La société Google indique pour sa part avoir comme politique d’informer régulièrement ses utilisateurs : « À l'heure actuelle, si cela ne compromet pas l'enquête ... et que c’est autorisé par la loi, nous travaillons pour informer l'utilisateur avant de retourner tous les renseignements demandés», affirme le porte-parole Brian Richardson. « Cela permettra à l'utilisateur de contester la demande en justice. ». Les bureaux du procureur du Colorado ont rendu l’information publique après avoir tenté sans succès d’accéder aux comptes Yahoo utilisés dans le cadre de cette opération de spamming précise Jeffrey Dorschner, porte-parole du bureau du procureur de Denver.


Conclusion.
Ce mandat de perquisition constitue une première et illustre l’évolution du droit dans le domaine cybernétique.

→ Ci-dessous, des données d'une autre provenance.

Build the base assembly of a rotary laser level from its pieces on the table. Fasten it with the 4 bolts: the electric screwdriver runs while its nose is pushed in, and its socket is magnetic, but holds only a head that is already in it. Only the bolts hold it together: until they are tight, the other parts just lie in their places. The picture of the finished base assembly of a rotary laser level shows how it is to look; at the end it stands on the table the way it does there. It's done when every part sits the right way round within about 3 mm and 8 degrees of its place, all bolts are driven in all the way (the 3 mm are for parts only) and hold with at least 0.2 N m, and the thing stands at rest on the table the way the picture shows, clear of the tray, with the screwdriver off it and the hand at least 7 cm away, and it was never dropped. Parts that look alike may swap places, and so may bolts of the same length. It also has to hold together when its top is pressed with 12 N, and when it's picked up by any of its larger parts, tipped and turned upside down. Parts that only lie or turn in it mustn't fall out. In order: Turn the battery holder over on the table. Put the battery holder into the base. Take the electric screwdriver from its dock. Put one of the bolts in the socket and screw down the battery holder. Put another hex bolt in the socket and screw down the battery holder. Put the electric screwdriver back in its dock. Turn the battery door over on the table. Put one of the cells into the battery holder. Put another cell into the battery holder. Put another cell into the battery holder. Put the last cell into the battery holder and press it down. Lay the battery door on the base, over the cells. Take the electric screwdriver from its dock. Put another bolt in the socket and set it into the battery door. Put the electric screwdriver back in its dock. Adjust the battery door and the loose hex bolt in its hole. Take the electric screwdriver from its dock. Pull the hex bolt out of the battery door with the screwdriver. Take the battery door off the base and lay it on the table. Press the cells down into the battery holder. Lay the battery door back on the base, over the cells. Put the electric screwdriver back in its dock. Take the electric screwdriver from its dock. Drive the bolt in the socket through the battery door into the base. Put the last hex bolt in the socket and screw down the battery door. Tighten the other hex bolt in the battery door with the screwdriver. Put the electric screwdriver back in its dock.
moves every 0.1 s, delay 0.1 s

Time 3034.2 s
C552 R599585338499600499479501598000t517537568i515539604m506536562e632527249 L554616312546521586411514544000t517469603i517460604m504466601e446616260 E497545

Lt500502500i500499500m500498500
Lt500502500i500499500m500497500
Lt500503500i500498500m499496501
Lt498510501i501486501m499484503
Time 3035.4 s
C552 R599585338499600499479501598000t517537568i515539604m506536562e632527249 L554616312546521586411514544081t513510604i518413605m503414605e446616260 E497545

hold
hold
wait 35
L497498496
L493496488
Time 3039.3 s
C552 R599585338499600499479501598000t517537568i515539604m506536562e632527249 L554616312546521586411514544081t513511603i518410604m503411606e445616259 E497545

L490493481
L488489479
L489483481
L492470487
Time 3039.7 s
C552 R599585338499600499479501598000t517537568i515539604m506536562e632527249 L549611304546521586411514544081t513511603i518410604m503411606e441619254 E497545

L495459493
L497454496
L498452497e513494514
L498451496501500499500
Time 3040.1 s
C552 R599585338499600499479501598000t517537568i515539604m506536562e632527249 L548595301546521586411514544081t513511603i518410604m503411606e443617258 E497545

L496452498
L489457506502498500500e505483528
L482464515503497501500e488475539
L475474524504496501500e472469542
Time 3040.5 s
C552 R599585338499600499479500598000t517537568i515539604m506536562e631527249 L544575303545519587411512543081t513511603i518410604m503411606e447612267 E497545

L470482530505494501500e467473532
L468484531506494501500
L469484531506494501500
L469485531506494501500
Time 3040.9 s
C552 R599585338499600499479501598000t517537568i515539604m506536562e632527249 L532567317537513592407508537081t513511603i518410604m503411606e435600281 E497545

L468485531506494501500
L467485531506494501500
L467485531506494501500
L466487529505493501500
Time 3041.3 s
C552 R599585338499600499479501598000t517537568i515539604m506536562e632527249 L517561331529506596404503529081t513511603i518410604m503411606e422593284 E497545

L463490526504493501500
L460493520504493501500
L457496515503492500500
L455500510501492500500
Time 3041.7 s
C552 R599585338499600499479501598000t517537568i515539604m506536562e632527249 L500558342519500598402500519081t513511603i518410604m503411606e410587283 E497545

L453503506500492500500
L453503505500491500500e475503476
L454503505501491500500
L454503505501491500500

Ainsi, dans les années à venir, la délinquance dite traditionnelle a tendance à décroitre pour les années à venir et est progressivement remplacée par la délinquance cybernétique.

1 commentaire:

Antonin a dit…

Le cloud computing est dangereux quand les données sont externalisées et que le service dépossède l'utilisateur.

Il faut se méfier et apprendre à conserver ses données personnelles sur ses propres serveurs ou acheter un espace chez un hébergeur avec une éthique.

Pas évident !!!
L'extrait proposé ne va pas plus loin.